Le risque d’accumulation toxique est également préoccupant avec les vitamines liposolubles (A, D, E et K), avertit Olivier. À l’inverse, les vitamines hydrosolubles sont généralement éliminées par les reins. Nicolas Bordenave ajoute qu’une méta-analyse américaine de 2012 a révélé que des doses élevées de certains suppléments augmentent le risque de cancer. « Prendre plus de vitamines et minéraux, ça ne veut pas dire que le corps va mieux fonctionner, au contraire », déclare Bordenave.

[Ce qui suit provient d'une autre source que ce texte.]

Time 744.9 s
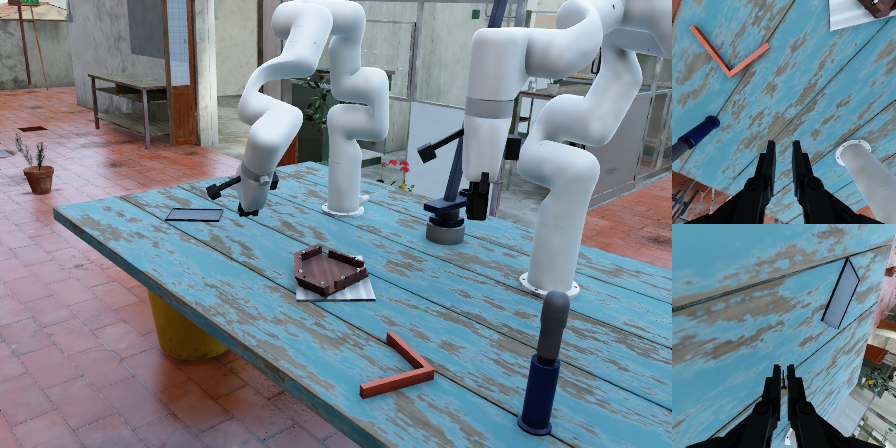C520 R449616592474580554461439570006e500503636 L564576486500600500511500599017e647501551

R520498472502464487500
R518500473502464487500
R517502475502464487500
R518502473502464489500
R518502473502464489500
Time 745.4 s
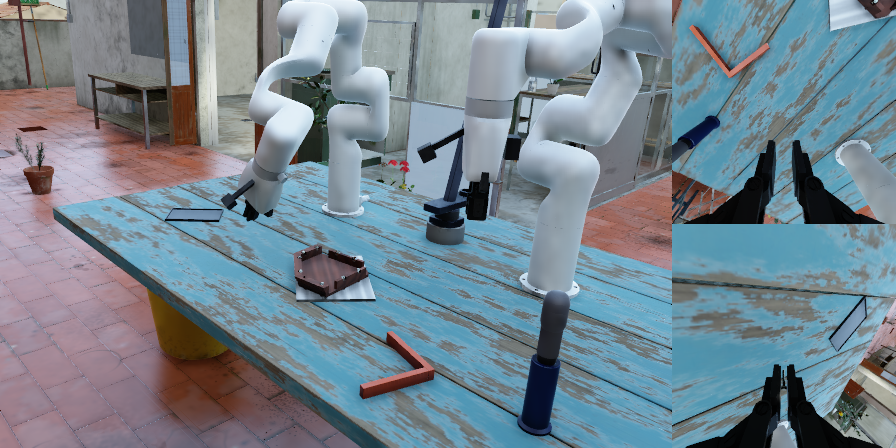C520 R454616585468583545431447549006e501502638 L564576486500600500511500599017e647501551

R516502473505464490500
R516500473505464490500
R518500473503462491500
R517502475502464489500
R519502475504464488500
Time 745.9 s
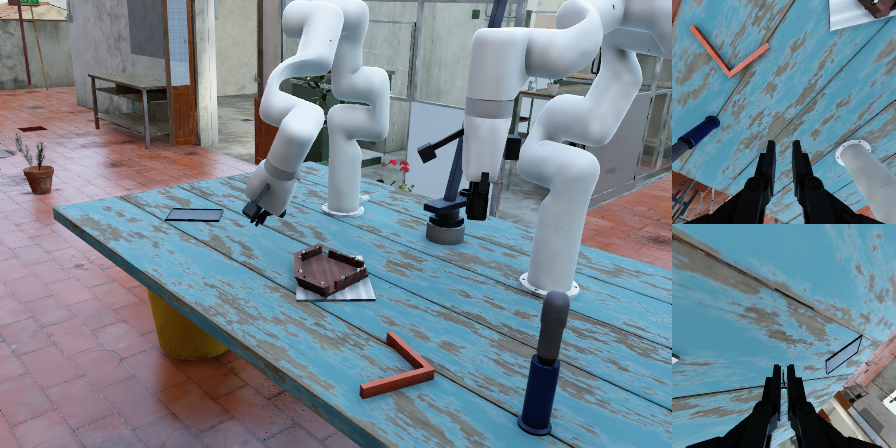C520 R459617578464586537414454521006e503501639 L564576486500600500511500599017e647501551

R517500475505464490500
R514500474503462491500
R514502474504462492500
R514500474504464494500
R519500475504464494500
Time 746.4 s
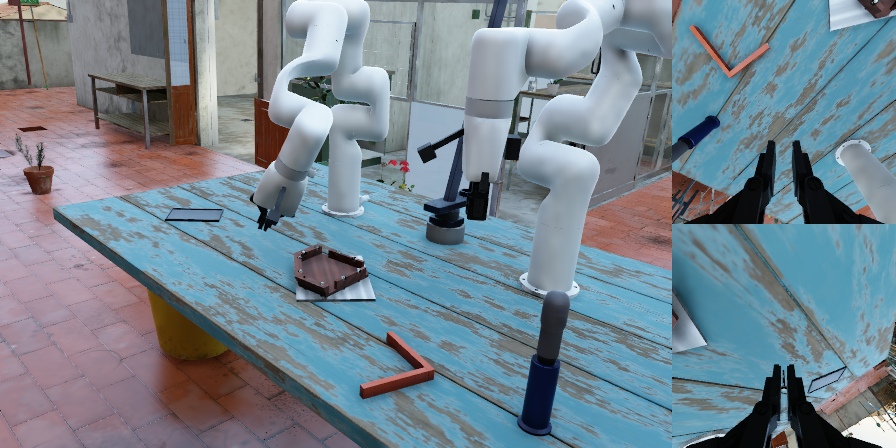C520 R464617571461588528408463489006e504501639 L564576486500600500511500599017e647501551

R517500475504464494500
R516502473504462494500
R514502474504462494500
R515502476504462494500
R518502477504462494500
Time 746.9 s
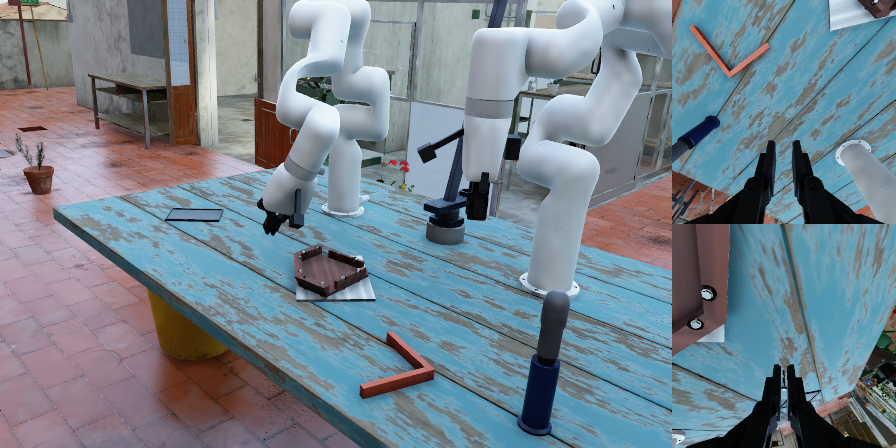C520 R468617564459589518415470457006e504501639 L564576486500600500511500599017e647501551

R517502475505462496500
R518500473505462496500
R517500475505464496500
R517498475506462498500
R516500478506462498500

Enfin, la qualité des produits disponibles sur le marché soulève des inquiétudes. « De faux produits sont souvent mis en vente sur des plateformes comme Amazon », prévient Mélanie Olivier. En 2021, un rapport du vérificateur général du Canada a montré que 88 % des échantillons de produits de santé naturels avaient des publicités contenant des informations trompeuses.
Les experts conseillent donc de faire preuve de prudence avant de se lancer dans la consommation de nouveaux suppléments. « On peut aller chercher des conseils d’un médecin, d’un pharmacien, d’un nutritionniste », indique Ève Crépeau. Avec la pléthore de messages véhiculés sur les réseaux sociaux, il est crucial de se rappeler qu’un produit qui fonctionne pour une personne ne sera pas nécessairement approprié pour une autre.